В канун бабьего лета | страница 86
— Нет.
— Вон как. Можно и ноги вытянуть… от такого занятья. — Назарьев свесил голову, поглядел на разбитые ботинки братишки.
Демочка поднялся, потоптался нетерпеливо.
— Пойду я.
— Поел бы… — Пелагея чашками загремела.
— Да нет. Некогда. Я как-нибудь… по свободе.
Когда ушел парнишка, угрюмо попрощавшись, Пелагея сказала, как бы извиняясь за шалость родственника:
— Он ить, Демочка, в какой-то Союз молодежи записался.
— Во-от ка-ак… — Игнат приподнялся, опершись на локоть. — Не делом занимается. Беспризорники снимут с него последние штаны. Научат курить, ругаться. А что они в том союзе делают? Кто они такие?
— Ребятишки. Властям помогают.
— Это вроде послушников, что ли? Задурили парнишке голову.
— Ермачок у них за главного.
Отдалялся, уходил Демочка. В каком-то союзе… И не подумал про то, а как на это поглядит старший брат. Вот и началось то самовольство, какого так боялся Игнат. Власти заставили, не иначе, а он рад делу. Но небось не понял толком, нужно это или нет. Чтоб от других не отставать, в кучке с ребятами быть. Одичал в степи. А в случае какой заварухи могет и против брата пойти. Научат старшие. Были же в отрядах красных совсем пацаны. Вот как заворачивает жизнь. А ведь Игнат когда-то нянчил Демочку…
«По крови мы — свои, даже, говорят, похожи, а вот тропками пошли разными», — дивился Игнат.
В постель лег Назарьев рано, едва смерклось, и почти до полночи виделась ему Любава в гимнастерке и тяжелых солдатских сапогах, кричащая с трибуны. Кто-то хлопает ей в ладоши, подобострастно заглядывает в глаза, а кое-кто, ухмыляясь, ждет, как бы оглушить ее в темном проулке. Смелая, не боится в такую пору по хуторам мыкаться.

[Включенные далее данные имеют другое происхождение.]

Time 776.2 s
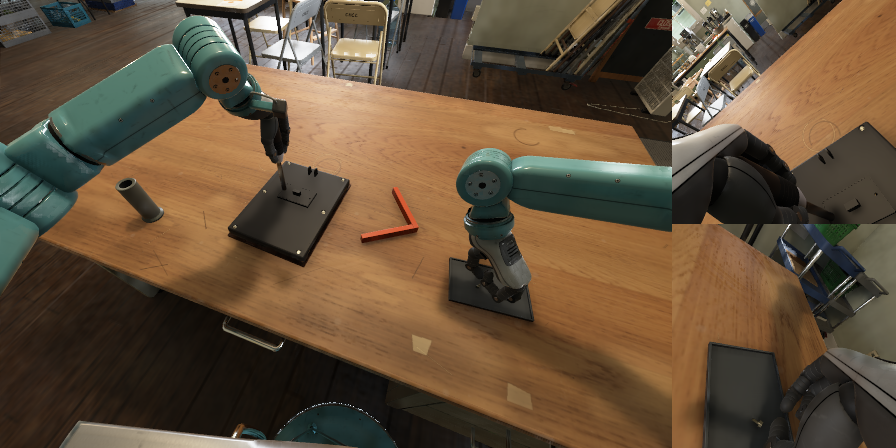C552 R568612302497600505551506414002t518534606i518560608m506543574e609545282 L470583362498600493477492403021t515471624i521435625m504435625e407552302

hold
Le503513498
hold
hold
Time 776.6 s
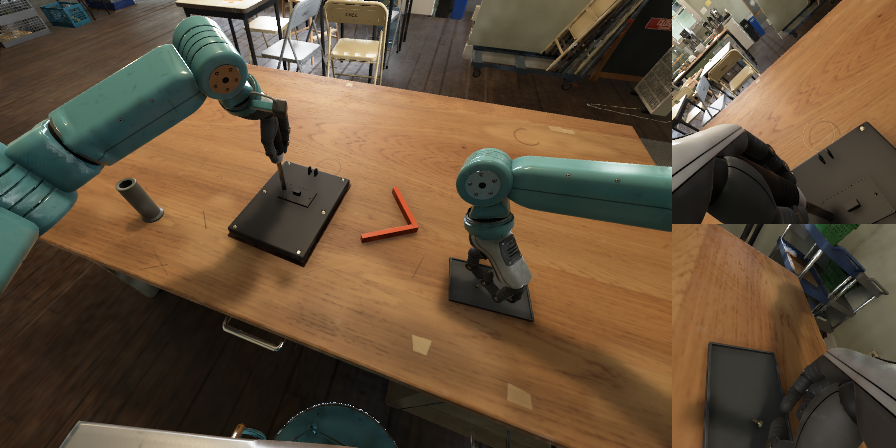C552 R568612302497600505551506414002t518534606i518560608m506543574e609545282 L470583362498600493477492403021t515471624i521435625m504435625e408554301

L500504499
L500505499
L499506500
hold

Узнав о возвращении сына, наведался отец. Похудевший и постаревший, с бородкой острым клинышком, виски белые, будто намылил их и умыться забыл. Раньше он брился усердно, косоротясь перед зеркалом. Игнат отшатнулся, увидев отца таким. Протянул старик руки, как слепой, облобызал сына. Обмяк бывалый казак, заводила, балагур и гуляка. Никогда, сколько помнит Игнат, отец не унывал при неудачах. Гарцевал на коне лихо, песни развеселые пел. Он всегда верил в успех, в силу свою недюжинную и в драке, и в сделке, и в пору страдную в поле. И вот теперь… Глотая слезы, прошептал:
— Не думал живым увидать. Эх, жизнь! — И сморщилось стариковское лицо, в бороде застряли, запутались капельки слез. Он оглядел удовлетворенно комнаты, вздохнул: — Хорошо, что за границу не убег, побирался бы теперь.